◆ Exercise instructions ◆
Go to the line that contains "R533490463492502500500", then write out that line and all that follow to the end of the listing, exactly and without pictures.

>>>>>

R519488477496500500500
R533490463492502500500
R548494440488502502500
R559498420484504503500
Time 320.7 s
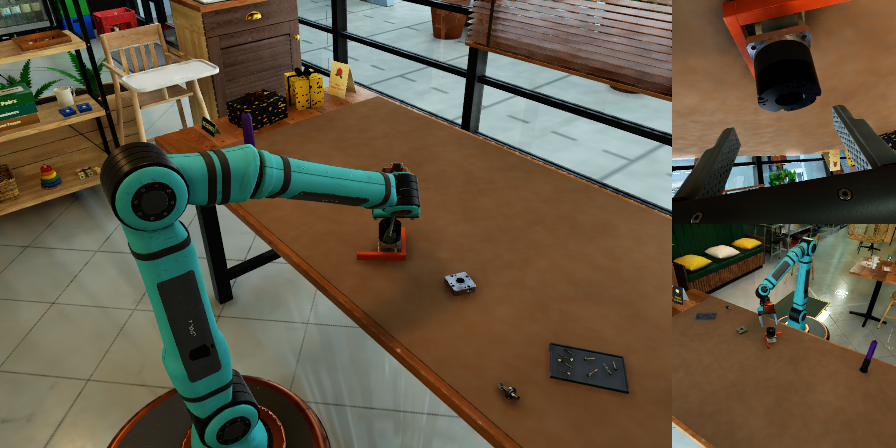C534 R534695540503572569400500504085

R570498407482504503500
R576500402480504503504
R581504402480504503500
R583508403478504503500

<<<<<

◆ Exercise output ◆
R533490463492502500500
R548494440488502502500
R559498420484504503500
Time 320.7 s
C534 R534695540503572569400500504085

R570498407482504503500
R576500402480504503504
R581504402480504503500
R583508403478504503500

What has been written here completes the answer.